Enterprises are recommended to audit their BitLocker group policies for explicit PCR7 inclusion and check msinfo32.exe for their PCR7 binding status before installing the April 2026 Windows security update. Details about this group policy are shown below.

As we read it, it is the Secure Boot certificate chain update that triggers the PCR7, and the April patch will help on devices NOT doing BitLocker prompts – what is your experience with it, if you have installed the April update? 🤔

Manual workaround – not recommended!!

For Group Policy:

• Policy Name: Configure TPM platform validation profile for native UEFI firmware configurations 
• Policy Path: Computer Configuration > Administrative Templates > Windows Components > BitLocker Drive Encryption > Operating System Drives

Registry data:

• Registry Path: HKLM\SOFTWARE\Policies\Microsoft\FVE
• Registry Value: OSPlatformValidation_UEFI

For Intune:

• Options is not available – only via GPO and a script

Warning: Microsoft does not recommend configuring this policy manually. Changing the default platform validation profile affects device security and manageability. Setting this policy might prompt a BitLocker recovery when firmware is updated. If this policy is set to include PCR0, suspend BitLocker prior to applying firmware updates.
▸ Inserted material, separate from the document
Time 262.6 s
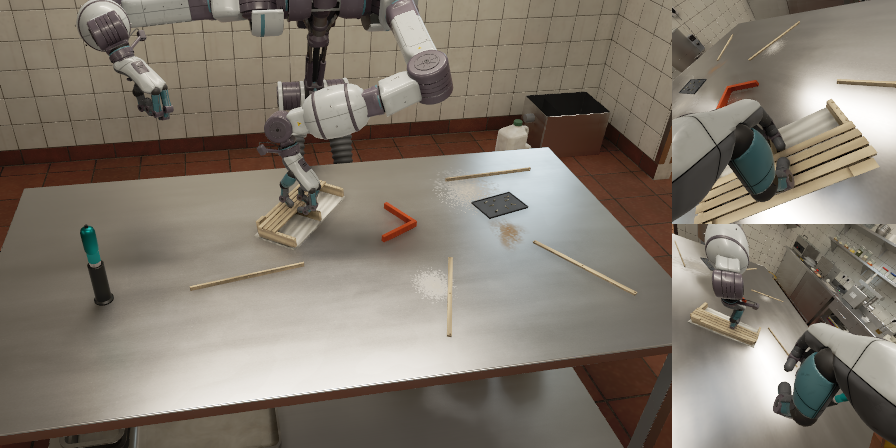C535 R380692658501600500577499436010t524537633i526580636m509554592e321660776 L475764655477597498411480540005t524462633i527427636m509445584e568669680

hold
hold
If you are using Microsoft Intune, the policy in Endpoint security > Disk encryption > BitLocker profile is based on the BitLocker CSP/Settings Catalog model, and Microsoft notes that not all BitLocker settings exist in both CSP and Group Policy. So this means that your IT teams should not assume that every Intune-managed device is affected, but they should check whether custom ADMX-backed settings, OMA-URI policies, scripts, co-management settings or direct registry changes have introduced the OSPlatformValidation_UEFI configuration on any managed devices!

Workarounds

Note: We have 3 workarounds, but we recommend Nr. 3.

Option 1: Remove the Group Policy configuration before installing the update

1. Open Group Policy Editor (gpedit.msc) or your Group Policy Management Console.
2. Navigate to: Computer Configuration > Administrative Templates > Windows Components > BitLocker Drive Encryption > Operating System Drives. 
3. Set “Configure TPM platform validation profile for native UEFI firmware configurations” to “Not Configured“. 
4. Run the following command on affected devices to propagate the policy change: gpupdate /force
5. Run the following command to suspend BitLocker (where BitLocker is enabled on the C: drive): manage-bde -protectors -disable C: 
6. Run the following command to resume BitLocker (where BitLocker is enabled on the C: drive): manage-bde -protectors -enable C: 
7. This updates the BitLocker bindings to use the Windows-selected default PCR profile. 

Option 2: Apply the Known Issue Rollback (KIR) before installing the update

A Known Issue Rollback (KIR) is available for customers who cannot remove the PCR7 group policy before deploying the April 2026 Windows security update (the Originating KBs listed above). The KIR prevents the automatic switch to the 2023 Boot Manager, avoiding the BitLocker recovery trigger. The KIR should be deployed before installing the update on affected devices. Contact Microsoft’s Support for business to obtain this KIR.

Option 3: Be sure are are already updated to the new Secure Boot Certificate chain and all is set correctly!

We have 2 blog post about this topic here, and it´s recommended to take a look! 😎

June 2026: Secure Boot Certificates are expiring – Help is on the way – Mindcore Techblog

Secure Boot Certificate Update – Making It Happen with Intune Remediations – Mindcore Techblog

Next Steps

A permanent resolution for this issue is planned in a future Windows update by Microsoft as of now – we will provide more information when it is available!

And again – please update your Secure Boot Certificate chain before June 2026!